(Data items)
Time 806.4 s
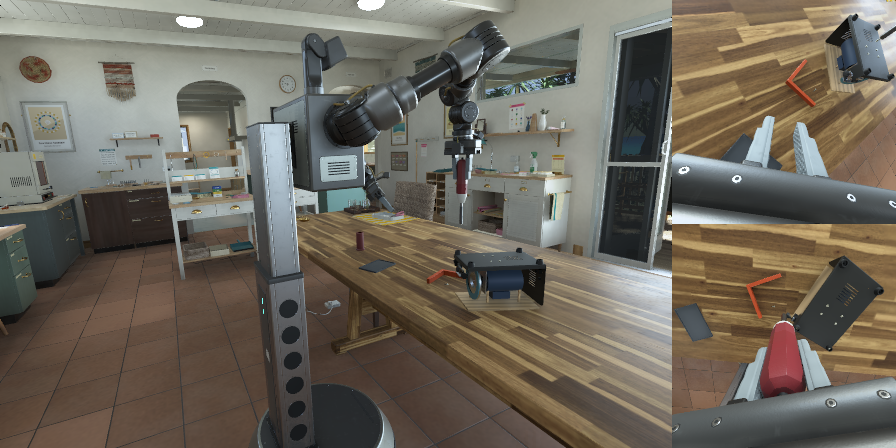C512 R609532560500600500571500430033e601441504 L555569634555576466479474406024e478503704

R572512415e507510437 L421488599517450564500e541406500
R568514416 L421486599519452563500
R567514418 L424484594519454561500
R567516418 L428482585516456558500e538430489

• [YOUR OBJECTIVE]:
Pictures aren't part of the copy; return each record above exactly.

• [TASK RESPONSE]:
Time 806.4 s
C512 R609532560500600500571500430033e601441504 L555569634555576466479474406024e478503704

R572512415e507510437 L421488599517450564500e541406500
R568514416 L421486599519452563500
R567514418 L424484594519454561500
R567516418 L428482585516456558500e538430489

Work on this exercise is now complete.